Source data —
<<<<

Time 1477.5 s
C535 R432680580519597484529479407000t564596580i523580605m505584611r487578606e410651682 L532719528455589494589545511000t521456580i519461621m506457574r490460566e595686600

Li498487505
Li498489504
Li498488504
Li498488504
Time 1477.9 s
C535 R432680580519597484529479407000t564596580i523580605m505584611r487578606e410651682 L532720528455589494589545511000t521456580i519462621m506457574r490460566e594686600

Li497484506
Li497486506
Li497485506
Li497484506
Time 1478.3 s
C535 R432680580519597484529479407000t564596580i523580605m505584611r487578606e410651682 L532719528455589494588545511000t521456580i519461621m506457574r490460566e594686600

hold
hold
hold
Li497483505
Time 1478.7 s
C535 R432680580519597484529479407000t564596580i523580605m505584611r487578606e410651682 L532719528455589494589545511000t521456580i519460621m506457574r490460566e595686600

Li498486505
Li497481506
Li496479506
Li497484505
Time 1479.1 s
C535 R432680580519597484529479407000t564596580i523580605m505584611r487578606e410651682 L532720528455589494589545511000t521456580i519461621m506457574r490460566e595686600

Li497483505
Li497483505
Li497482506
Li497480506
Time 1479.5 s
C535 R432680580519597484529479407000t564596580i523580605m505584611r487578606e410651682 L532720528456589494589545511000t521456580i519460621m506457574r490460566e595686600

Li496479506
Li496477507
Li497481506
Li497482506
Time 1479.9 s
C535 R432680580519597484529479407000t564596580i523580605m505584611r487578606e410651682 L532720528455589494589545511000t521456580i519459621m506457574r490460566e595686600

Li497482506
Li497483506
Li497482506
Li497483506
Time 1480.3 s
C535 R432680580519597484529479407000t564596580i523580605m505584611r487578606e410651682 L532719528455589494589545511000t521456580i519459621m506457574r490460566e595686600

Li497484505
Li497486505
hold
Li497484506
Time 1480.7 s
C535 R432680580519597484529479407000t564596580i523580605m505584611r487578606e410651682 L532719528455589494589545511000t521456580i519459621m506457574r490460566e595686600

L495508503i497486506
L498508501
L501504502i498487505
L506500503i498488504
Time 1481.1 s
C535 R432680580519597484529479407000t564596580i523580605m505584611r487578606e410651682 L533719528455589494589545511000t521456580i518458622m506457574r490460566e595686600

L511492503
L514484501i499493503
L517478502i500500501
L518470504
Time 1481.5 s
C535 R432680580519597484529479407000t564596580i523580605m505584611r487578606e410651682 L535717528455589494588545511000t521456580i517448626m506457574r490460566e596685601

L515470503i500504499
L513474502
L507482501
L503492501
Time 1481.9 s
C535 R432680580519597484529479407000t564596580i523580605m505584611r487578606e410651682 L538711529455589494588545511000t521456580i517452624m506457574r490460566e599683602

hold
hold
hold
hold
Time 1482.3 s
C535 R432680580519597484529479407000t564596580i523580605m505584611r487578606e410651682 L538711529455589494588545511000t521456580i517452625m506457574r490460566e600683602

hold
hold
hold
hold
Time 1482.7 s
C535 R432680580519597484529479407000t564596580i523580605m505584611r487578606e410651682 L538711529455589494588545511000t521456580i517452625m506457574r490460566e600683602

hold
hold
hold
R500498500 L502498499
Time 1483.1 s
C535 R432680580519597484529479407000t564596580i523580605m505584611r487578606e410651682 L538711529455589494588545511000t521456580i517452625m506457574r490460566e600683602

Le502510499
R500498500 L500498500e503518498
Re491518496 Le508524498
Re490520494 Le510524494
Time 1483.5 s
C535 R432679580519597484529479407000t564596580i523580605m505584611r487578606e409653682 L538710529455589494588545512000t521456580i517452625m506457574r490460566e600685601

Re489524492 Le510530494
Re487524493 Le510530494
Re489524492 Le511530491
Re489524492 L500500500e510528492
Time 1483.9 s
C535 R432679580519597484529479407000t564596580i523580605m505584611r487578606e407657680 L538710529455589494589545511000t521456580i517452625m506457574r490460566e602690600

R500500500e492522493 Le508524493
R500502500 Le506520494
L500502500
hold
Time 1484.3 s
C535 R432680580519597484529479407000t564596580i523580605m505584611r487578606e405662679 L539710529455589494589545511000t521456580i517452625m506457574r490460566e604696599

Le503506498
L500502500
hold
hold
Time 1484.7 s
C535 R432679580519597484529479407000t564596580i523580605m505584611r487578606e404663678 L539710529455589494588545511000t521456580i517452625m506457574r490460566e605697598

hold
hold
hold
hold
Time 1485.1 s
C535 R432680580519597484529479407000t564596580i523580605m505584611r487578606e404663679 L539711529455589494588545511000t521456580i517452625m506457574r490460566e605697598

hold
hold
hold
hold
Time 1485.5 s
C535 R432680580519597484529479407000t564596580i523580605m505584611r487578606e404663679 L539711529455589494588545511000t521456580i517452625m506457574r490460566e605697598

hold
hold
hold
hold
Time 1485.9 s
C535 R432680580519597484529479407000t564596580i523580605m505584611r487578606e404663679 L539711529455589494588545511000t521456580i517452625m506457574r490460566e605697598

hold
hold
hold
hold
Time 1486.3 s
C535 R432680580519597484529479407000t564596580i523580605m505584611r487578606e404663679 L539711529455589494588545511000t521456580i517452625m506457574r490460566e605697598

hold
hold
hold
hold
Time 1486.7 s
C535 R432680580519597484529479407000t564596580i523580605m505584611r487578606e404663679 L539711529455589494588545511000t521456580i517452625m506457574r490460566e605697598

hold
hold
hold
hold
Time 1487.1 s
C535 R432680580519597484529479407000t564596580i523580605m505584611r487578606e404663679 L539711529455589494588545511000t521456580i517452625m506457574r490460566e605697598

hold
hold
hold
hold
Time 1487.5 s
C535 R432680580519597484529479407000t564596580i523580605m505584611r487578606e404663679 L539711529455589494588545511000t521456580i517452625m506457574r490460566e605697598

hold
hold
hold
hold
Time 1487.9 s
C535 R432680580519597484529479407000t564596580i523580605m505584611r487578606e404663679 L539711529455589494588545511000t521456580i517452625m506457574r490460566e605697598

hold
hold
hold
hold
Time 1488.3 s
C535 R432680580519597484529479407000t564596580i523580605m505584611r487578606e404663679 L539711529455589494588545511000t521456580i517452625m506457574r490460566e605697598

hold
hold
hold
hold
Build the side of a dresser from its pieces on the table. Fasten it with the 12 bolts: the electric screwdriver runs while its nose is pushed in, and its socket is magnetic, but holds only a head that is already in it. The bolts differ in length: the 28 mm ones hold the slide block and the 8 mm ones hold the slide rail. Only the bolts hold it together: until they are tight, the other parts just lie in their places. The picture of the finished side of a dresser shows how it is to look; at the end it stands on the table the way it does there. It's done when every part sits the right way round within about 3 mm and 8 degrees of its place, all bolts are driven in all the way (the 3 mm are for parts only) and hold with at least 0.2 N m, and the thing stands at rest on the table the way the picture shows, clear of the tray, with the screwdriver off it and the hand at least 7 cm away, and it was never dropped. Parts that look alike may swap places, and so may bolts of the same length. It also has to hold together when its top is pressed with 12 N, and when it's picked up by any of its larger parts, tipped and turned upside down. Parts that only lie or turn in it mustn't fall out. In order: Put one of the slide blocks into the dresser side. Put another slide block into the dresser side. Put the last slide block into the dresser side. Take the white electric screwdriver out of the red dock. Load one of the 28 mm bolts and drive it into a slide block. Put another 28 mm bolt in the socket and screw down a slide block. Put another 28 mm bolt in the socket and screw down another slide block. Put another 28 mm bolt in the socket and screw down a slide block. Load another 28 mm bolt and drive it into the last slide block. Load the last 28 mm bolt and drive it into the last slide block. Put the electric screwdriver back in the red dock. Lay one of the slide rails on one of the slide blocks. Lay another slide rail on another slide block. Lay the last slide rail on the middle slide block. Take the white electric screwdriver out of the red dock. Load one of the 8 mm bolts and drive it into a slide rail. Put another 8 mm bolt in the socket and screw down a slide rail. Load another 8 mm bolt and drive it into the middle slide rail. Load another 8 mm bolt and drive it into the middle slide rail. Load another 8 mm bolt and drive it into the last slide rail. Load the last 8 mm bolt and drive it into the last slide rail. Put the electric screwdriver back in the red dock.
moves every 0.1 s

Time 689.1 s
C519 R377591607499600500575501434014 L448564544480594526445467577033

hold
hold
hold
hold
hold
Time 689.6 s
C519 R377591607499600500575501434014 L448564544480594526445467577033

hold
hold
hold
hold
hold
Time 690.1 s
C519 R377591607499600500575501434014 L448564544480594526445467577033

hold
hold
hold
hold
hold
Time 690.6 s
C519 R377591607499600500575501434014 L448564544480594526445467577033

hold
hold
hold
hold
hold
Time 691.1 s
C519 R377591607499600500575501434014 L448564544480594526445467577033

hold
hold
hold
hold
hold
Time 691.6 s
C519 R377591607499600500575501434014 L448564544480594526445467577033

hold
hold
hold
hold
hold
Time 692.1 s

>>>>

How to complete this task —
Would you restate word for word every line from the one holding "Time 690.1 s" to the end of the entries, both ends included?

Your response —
Time 690.1 s
C519 R377591607499600500575501434014 L448564544480594526445467577033

hold
hold
hold
hold
hold
Time 690.6 s
C519 R377591607499600500575501434014 L448564544480594526445467577033

hold
hold
hold
hold
hold
Time 691.1 s
C519 R377591607499600500575501434014 L448564544480594526445467577033

hold
hold
hold
hold
hold
Time 691.6 s
C519 R377591607499600500575501434014 L448564544480594526445467577033

hold
hold
hold
hold
hold
Time 692.1 s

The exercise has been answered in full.